No, the people who decided to ruin the movie for everyone else. They continued to harass the OP after their request was denied. They are the ones who made their problem everyone else’s.
Is it really necessary to impugn her character too simply because she made a different social faux pas than you would have?
All of this might have very well been true. However, they weren’t late for brain surgery. This was a movie. Sucking it up and dealing with what life dishes out to you is the sign of an adult. If I’d have been in that situation and was late, I wouldn’t have ever even asked. If I had a companion that did, I’d have politely thanked them and walked away if they’d then have said no.

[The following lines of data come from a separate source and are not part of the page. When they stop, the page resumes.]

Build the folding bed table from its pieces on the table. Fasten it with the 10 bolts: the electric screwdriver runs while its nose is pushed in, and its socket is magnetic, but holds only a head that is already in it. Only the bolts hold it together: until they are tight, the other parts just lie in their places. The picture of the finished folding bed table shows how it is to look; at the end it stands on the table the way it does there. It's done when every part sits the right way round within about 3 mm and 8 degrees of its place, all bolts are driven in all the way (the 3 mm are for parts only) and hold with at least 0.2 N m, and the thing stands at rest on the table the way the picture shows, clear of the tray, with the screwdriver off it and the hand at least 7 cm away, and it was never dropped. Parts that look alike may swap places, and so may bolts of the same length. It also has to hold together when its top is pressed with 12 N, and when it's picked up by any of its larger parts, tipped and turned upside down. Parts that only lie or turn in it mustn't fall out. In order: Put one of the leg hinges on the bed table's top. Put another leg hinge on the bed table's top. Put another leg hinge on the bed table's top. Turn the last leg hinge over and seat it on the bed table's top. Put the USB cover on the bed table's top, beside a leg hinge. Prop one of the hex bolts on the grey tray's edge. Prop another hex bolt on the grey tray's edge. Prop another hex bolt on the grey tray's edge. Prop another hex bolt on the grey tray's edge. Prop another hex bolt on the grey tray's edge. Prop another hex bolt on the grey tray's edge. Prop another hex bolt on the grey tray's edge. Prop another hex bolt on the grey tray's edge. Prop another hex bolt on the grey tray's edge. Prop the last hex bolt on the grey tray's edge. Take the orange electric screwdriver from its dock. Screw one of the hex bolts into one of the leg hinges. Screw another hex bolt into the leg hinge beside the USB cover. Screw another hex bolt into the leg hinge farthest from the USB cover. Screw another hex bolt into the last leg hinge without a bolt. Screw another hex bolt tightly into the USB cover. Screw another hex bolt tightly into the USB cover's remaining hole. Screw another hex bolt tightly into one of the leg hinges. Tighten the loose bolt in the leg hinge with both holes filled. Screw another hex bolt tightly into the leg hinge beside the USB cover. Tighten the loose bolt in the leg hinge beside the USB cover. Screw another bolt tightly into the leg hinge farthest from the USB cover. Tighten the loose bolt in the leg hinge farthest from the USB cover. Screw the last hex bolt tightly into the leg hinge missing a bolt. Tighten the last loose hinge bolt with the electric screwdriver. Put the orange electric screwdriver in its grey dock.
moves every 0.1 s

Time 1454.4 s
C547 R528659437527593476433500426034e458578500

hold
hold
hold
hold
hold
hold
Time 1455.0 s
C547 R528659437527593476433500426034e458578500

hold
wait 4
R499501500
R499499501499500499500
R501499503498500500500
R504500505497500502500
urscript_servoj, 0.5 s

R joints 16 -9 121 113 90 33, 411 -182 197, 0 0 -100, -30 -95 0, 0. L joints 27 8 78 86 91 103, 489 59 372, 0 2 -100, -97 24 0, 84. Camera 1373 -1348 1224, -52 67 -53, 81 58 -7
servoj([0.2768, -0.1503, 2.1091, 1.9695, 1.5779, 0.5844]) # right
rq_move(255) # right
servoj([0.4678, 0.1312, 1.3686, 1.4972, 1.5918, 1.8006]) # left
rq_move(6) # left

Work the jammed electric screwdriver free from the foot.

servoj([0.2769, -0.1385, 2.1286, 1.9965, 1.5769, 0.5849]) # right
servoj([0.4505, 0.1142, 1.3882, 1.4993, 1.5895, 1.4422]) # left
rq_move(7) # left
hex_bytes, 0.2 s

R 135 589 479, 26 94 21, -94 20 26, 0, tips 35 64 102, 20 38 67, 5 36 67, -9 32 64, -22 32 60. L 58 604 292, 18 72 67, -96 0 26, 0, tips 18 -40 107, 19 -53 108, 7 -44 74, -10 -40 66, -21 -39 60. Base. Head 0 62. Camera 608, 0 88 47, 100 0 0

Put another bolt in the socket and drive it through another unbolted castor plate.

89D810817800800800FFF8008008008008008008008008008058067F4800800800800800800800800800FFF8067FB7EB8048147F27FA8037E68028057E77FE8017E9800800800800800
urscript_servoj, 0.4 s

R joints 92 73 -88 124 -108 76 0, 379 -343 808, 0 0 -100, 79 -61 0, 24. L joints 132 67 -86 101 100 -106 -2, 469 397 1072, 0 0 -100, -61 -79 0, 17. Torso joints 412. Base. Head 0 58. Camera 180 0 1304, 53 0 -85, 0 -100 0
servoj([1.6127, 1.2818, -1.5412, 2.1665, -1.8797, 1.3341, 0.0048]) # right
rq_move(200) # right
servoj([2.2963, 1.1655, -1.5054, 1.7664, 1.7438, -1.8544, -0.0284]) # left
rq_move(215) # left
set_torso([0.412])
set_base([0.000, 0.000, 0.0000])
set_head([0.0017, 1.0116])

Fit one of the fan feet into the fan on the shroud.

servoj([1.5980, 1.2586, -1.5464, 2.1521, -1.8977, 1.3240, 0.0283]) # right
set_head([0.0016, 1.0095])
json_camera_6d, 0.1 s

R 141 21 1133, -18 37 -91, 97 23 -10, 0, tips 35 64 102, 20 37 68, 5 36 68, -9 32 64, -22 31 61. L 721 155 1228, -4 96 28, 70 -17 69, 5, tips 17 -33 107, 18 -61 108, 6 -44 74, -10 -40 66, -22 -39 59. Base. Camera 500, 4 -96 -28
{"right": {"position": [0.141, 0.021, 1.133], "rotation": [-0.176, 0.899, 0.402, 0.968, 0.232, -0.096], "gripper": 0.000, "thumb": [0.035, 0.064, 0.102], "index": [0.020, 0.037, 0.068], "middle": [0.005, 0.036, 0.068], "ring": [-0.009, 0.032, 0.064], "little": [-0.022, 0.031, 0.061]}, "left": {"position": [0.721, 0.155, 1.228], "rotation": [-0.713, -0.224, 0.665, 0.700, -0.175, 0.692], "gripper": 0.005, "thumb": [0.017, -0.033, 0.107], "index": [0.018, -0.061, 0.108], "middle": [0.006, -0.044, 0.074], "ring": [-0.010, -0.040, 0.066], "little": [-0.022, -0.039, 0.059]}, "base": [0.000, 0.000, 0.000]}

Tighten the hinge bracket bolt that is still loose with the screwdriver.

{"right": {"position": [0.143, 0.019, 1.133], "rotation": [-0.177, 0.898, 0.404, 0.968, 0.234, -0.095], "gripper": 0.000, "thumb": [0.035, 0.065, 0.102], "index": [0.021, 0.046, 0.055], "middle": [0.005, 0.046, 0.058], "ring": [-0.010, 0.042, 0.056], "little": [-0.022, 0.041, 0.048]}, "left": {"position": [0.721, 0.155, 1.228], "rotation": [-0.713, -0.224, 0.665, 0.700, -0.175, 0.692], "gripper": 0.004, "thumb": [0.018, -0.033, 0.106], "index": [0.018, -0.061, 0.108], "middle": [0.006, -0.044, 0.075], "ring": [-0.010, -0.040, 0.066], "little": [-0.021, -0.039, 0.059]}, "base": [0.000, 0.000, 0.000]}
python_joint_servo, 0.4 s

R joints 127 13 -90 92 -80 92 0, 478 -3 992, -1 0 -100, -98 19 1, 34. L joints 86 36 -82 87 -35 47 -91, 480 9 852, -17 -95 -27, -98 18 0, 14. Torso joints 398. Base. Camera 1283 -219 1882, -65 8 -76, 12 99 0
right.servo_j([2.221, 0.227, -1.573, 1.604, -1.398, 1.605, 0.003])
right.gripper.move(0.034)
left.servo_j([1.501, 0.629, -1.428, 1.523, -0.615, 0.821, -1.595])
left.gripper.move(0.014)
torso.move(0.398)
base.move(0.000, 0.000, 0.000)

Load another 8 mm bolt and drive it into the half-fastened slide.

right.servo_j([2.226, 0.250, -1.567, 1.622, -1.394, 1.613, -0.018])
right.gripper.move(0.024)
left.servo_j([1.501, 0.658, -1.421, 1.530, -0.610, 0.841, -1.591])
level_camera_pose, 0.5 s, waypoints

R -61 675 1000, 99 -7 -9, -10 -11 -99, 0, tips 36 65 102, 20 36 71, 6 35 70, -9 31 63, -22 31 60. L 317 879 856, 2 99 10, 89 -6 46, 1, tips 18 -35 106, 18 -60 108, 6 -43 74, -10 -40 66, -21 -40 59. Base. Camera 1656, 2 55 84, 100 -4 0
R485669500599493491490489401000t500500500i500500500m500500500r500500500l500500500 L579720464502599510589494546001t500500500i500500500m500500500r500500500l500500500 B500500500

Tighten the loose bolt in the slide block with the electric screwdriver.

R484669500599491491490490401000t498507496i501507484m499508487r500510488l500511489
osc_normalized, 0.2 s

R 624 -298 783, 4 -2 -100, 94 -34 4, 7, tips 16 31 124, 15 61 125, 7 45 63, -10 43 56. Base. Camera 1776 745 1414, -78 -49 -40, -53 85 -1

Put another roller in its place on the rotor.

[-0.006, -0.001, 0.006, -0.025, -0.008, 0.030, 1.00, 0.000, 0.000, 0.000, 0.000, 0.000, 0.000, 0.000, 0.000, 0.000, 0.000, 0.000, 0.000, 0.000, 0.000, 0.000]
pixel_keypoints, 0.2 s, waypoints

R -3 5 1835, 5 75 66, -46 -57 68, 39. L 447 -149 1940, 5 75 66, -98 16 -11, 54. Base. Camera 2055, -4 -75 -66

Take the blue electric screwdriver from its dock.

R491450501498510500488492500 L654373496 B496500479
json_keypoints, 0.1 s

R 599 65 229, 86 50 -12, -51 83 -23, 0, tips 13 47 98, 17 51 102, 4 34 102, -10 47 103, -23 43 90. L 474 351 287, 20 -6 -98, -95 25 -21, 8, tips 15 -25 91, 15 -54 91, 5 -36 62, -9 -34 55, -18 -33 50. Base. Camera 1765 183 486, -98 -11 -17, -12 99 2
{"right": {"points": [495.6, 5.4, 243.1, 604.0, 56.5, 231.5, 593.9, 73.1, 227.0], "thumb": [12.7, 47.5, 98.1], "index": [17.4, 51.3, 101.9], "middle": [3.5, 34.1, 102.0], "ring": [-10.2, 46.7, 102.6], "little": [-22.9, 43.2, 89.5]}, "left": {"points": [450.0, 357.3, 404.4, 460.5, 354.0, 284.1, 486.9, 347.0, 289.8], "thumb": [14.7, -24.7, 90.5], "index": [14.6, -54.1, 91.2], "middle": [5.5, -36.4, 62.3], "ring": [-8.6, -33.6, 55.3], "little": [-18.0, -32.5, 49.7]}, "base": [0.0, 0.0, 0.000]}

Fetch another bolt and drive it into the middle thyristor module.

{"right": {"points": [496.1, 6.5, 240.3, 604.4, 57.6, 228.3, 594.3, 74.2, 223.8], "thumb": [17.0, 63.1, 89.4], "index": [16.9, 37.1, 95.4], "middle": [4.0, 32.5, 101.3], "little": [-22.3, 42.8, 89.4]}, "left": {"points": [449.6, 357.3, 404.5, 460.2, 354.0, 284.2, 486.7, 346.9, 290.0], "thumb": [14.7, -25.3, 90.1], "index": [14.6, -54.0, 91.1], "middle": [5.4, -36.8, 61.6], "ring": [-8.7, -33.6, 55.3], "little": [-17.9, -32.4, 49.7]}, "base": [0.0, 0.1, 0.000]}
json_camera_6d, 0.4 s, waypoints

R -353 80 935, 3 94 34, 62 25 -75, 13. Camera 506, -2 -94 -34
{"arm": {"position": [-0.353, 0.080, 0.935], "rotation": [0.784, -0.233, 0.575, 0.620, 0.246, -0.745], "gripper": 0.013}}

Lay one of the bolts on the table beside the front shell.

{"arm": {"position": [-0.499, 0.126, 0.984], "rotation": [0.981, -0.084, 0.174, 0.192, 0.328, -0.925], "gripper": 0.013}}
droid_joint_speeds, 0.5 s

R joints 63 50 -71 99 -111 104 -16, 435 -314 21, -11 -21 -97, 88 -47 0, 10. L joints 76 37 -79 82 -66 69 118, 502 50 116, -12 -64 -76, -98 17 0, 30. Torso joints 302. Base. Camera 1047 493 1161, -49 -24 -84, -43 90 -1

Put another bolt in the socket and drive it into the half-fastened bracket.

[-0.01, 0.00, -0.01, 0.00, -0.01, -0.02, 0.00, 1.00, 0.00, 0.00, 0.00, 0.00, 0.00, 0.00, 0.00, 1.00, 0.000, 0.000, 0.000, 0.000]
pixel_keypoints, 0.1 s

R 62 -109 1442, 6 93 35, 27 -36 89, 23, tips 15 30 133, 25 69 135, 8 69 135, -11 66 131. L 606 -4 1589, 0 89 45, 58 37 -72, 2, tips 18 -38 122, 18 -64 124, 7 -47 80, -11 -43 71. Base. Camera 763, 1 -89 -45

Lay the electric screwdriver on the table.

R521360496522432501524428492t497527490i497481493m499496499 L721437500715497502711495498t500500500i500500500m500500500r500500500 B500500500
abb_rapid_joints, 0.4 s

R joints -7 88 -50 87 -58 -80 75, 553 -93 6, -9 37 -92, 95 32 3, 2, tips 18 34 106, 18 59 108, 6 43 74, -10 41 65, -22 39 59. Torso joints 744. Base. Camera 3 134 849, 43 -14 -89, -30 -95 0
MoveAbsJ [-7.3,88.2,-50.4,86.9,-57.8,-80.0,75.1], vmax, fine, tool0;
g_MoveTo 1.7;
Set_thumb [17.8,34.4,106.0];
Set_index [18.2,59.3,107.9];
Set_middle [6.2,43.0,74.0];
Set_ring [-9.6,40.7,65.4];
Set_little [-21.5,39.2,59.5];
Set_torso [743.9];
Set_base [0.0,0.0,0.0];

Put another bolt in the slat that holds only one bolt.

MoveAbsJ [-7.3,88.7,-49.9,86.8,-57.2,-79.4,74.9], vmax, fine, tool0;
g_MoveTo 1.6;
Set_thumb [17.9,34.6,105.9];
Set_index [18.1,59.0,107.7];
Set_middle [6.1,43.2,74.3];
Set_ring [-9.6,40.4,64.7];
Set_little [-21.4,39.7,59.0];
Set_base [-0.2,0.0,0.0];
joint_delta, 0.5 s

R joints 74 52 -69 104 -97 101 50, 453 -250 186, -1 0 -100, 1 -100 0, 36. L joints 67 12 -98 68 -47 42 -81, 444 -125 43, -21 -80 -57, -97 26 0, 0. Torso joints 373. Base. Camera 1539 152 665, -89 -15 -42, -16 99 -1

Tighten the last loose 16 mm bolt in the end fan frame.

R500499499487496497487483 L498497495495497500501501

Geesh, I get that this is the way things are done in general and, I repeat, I would’ve moved somehow. But the OP did nothing wrong. Not to mention, if the offending party were late for the start by 5 minutes, how late would that make them from the advertised start time? Don’t those accommodate the previews and such.
It’s already been pointed out, so this is probably pointless but “I would not of gone” is not what you mean. “I would not have gone” is what you mean. Knowing dopers, that is probably enough to set some people against you with no reference to who did what in the theater.
Were they the shitty first 5 rows in the theater? Because most people find sitting that close uncomfortible.
I’m not sure what you expect here. AT BEST you were just being stubborn to stick it to another couple of rude douches. But more likely, you were exercising your “right” to not follow society’s convention of sliding over so that couples or small groups can sit together in the theater. Probably because you took it as a personal affront that they even dared to ask you. It’s not like you made some sort of grand stand for human rights or something.
Thank you jsgoddess. I struggle a little, and I am honestly sorry for any writing errors.
Yes, the weather has been awful for the last 24 hours. But last night, my plans to have sex with supermodels on the top floor of the Conde Nast building were thwarted by the subway incident at 125th street. I was annoyed at the sheer entitlement of it all so I pissed on a homeless person on my way home.